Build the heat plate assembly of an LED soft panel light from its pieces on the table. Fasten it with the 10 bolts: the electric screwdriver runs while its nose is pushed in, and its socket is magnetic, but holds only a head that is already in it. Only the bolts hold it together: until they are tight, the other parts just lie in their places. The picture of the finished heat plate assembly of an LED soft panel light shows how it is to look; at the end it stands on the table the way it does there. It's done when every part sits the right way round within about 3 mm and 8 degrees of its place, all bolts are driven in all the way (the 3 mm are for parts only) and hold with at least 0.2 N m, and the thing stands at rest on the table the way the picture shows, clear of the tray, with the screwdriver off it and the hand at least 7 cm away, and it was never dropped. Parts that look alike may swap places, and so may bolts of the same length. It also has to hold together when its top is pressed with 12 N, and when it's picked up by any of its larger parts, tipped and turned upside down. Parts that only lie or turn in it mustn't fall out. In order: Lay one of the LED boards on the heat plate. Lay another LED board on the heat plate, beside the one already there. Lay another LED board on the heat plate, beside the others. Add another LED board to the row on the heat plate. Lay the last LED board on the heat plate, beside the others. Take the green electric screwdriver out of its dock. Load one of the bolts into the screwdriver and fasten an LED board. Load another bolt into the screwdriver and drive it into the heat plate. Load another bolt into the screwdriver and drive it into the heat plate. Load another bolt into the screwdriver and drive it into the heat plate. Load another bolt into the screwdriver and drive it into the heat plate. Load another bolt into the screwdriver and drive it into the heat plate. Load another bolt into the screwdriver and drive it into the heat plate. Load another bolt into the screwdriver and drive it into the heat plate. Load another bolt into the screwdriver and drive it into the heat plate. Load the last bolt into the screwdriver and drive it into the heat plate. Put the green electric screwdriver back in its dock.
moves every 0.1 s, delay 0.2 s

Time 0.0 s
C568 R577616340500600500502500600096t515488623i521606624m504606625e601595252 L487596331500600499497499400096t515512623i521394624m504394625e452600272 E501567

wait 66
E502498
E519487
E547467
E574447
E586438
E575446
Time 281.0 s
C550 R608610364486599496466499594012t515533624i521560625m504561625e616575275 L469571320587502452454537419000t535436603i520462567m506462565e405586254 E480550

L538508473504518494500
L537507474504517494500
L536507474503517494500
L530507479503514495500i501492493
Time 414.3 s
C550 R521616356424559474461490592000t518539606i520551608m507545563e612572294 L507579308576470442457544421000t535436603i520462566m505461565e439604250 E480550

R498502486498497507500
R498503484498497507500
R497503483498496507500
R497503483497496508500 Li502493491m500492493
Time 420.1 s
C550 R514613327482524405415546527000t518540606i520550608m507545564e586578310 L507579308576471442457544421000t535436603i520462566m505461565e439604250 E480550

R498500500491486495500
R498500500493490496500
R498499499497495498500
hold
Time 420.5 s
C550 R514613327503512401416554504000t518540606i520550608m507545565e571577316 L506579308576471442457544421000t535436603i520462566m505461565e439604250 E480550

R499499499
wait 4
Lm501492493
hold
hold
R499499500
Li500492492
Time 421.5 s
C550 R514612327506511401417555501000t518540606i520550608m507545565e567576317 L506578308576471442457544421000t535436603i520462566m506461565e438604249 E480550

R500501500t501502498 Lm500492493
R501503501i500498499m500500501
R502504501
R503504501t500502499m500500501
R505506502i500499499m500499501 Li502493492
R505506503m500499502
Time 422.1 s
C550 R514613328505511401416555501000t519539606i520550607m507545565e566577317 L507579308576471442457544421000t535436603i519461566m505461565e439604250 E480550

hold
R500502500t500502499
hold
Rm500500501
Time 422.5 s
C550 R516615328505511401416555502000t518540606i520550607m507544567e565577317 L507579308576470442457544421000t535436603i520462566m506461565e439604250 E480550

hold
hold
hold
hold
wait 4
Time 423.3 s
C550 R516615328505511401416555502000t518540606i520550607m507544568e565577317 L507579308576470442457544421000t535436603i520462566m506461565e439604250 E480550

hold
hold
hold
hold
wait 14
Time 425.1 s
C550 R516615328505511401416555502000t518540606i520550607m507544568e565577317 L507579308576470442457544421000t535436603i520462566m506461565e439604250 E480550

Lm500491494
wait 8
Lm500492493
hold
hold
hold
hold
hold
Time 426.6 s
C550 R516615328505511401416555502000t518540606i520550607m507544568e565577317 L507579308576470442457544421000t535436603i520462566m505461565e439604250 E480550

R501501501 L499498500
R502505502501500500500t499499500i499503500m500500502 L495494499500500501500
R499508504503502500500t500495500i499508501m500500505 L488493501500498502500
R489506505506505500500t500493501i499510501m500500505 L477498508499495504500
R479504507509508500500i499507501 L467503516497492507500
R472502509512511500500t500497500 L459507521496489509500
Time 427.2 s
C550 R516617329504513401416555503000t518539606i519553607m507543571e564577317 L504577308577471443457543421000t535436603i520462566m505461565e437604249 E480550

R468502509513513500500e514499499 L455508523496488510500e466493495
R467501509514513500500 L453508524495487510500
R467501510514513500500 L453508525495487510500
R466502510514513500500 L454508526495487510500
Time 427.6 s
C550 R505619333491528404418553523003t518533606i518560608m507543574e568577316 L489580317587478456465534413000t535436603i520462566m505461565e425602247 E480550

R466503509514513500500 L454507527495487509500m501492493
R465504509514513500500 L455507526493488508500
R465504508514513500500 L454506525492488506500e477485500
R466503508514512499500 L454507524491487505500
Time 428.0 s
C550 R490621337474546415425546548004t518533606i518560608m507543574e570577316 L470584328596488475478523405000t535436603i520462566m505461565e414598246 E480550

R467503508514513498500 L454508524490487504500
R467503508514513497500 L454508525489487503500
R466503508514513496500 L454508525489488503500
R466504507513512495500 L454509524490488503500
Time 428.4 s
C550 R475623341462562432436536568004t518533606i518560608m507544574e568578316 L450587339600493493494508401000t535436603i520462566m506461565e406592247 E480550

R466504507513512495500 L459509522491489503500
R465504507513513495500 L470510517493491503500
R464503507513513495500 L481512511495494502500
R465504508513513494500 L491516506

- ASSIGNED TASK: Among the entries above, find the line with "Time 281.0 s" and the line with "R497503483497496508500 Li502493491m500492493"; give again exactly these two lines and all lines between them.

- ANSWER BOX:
Time 281.0 s
C550 R608610364486599496466499594012t515533624i521560625m504561625e616575275 L469571320587502452454537419000t535436603i520462567m506462565e405586254 E480550

L538508473504518494500
L537507474504517494500
L536507474503517494500
L530507479503514495500i501492493
Time 414.3 s
C550 R521616356424559474461490592000t518539606i520551608m507545563e612572294 L507579308576470442457544421000t535436603i520462566m505461565e439604250 E480550

R498502486498497507500
R498503484498497507500
R497503483498496507500
R497503483497496508500 Li502493491m500492493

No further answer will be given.